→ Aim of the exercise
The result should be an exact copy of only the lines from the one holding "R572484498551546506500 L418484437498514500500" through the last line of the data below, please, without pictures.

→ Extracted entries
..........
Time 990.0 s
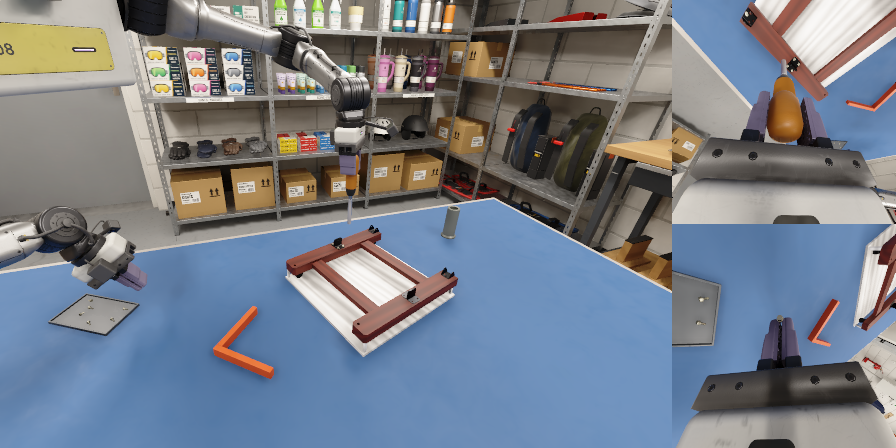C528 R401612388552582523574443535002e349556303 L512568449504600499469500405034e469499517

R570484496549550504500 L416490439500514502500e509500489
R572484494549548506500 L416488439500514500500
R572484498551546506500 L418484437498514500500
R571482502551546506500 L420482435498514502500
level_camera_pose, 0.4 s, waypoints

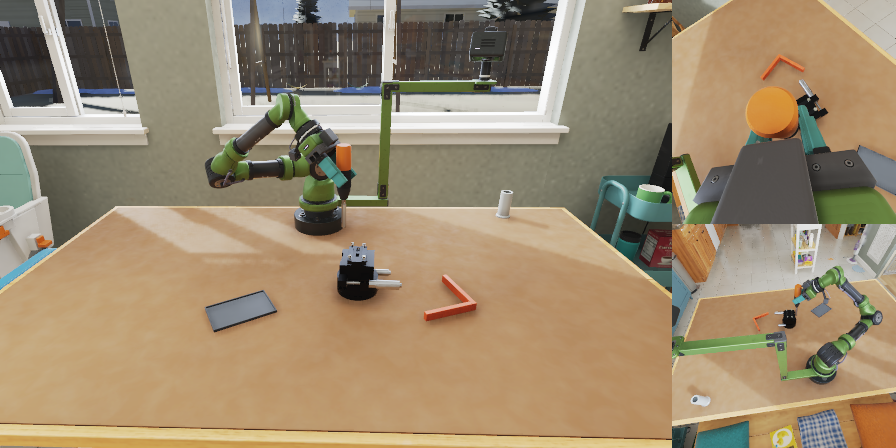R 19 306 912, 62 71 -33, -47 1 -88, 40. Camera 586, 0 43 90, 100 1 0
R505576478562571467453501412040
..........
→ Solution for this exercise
R572484498551546506500 L418484437498514500500
R571482502551546506500 L420482435498514502500
level_camera_pose, 0.4 s, waypoints

R 19 306 912, 62 71 -33, -47 1 -88, 40. Camera 586, 0 43 90, 100 1 0
R505576478562571467453501412040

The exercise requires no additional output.